If you give 'N' colours, trajectory i (i>=1) will get colour (i mod N),
i.e. the first will get colour 1, the second colour 2, ... the Nthe number 'N', the (N+1)th again colour 1, and so on.
| Parameter Unit |
Description |
Range or Values |
Command Option |
| degree of polarization [%] |
percentage of polarisation: 0% unpolarized, 100% all spins point into the same direction | [0,100] | -P |
| polarisation direction X Y Z | X-, Y and Z-component of the polarisation direction, the norm of the vector should be 1 | [0,1] | -X -Y -Z |
| number of colours |
if zero, nothing happens if greater zero, the colour of the trajectories will be reset (to a value between 1 and this number) (for details see text above) |
>=0 | -c |
The module read_in can read the data of the output file or data sets written by writeout or a corresponding module in another simulation program.
It can read data of the same 5 formats: VITESS, McStas, MCPL, MCNP6, both as ASCII and binary data.
In any case it expects complete data sets, i.e. data sets with a reduced number of paramters as enabled in writeout for the VITESS format (see above) cannot be read.
Up to 3 files can be read. If nore than 1 file is used, their weights have to be set accordingly.
The weight should be proportional to the (started) number of trajectories and their sum should give 1.
The input file(s) can be also be read N times to start a longer simulation.

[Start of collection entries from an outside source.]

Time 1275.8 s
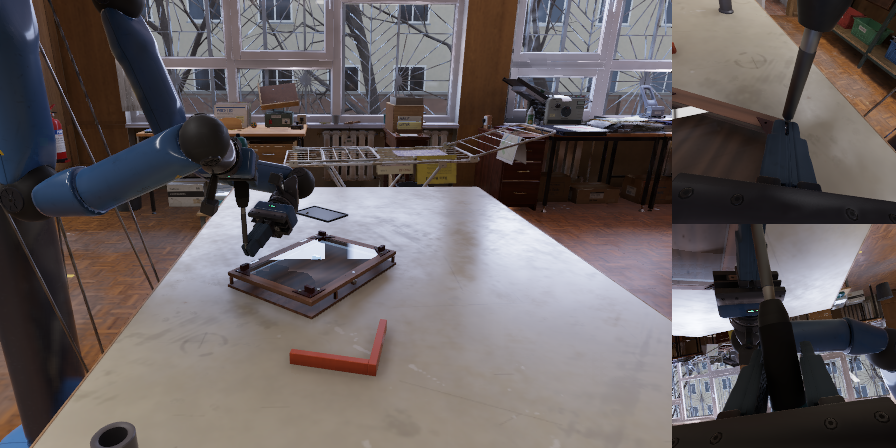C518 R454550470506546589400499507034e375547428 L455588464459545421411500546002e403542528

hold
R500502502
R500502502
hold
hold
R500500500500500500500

Note that this gives a faked improvement of the resolution.
In this case the weights of the trajectories are divided by N to give the same total beam intensity.

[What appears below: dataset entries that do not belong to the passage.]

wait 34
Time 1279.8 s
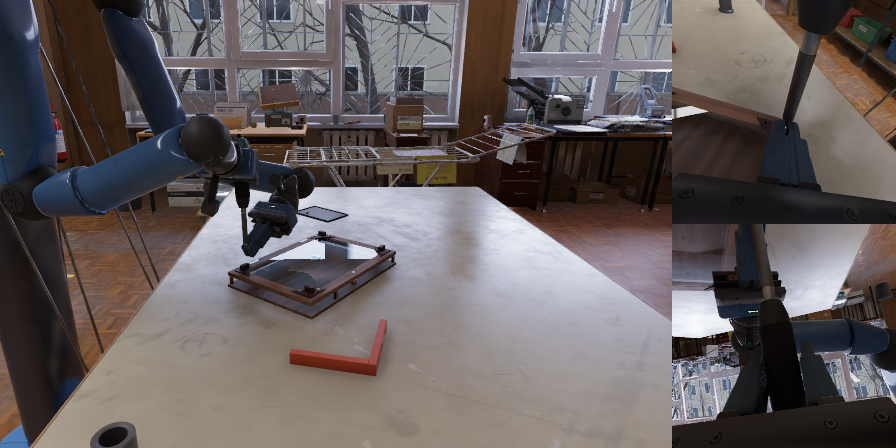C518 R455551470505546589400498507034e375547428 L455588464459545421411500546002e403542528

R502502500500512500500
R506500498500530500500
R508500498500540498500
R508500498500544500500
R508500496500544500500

For MCNP data, a normalization is foreseen to get correct absolute intensities.
In contrast to writeout, there is only one filter realized - by color (of the neutrons/trajectories), which only works for VITESS.
read_in is supposed to be used as the first module in a simulations thereby replacing a source module.
As it will often be the first module in the simulation of the second (or third) part on an instrument,
there is the option to give the file 'instrument.inf' of the first (two) part(s) of the instrument, so that a complete and correct 'instrument.inf' file for the whole simulation can be obtained.
Note that the name must be different from 'instrument.inf' to prevent overwriting.
read_in and writeout will replace input file and output file from VITESS 4.0 on.
The same information as described above is expected by read_in - except for the weight in MCNP format, where neutron counts are assumed. This can be normalised to [n/s] by the corresponding input parameter (see the following tables).
| Parameter Unit |
Description |
Range or Values |
Command Option |
| data format | Format in which the input was written | "VITESS" "McStas" "MCPL" "MCNP6" |
-f |
| storage format |
Format in which trajectories were written into the input file: in scientific/exponential form (e.g. 5.4321E03) or usual float format (5432.1) or binary form |
"exp" "float" "binary" |
-F | ASCII input file 1, 2, 3 |
Names of the input files containing the neutron trajectories for MCPL format only input file 1 is handled |
- | -A -B -D |
| Weight of the trajectories in file 1, 2, 3 |
If there is only one input file, then this should get the weight 1.0. If 2 input files resulting from simulation with 1 Mio. and 3 Mio. trajectories are combined, then 0.25 for the 1st and 0.75 for the 2nd would be the proper choice to get the correct flux |
0.0 - 1.0 | -a -b -c |
| repetition |
(optional) The trajectories will be written 'repetition' times to yield 'repetition' times as many neutrons for the simulations. The weight of each trajectory will be reduced by the same factor. |
>= 1 (int) default: 1 |
-R |
| Intensity factor [1/s] |
The weight of each neutron trajectory from the target-moderator simulation will be multiplied by this factor to yield correct absolute source flux values. This factor F = Ip,src/ NMCNP-Events can be calculated as the ratio of time averaged proton current to the number of protons simulated. |
>0 typical 1.0e8 default: 1.0 |
-I |
| Surface ID | Only for MCNP6: If a surface ID is given, only neutrons passing through this surface are read from the input file(s). | ≥-1 default: -1 (all neutrons) |
-s |
| read in color | (optional) Only trajectories of the given color are read. Color -1 means: all trajectories are read |
>= -1 (int) default: -1 |
-C |
| instrument input file | Specifies the instrument file of the previous part of the simulation. | any | --I |
| raytracing file | File containing IDs of the trajectories to ray-traced. The output of a writeout module can be used for example. | any | -r |
| kind of raytracing | defines if raytracing takes places and in which way - see help file called 'Raytracing'. | 'no' 'write trace files' 'only trace trajectories' |
-k |
The module writeout can be inserted between two other VITESS modules or put to the end of the instrument.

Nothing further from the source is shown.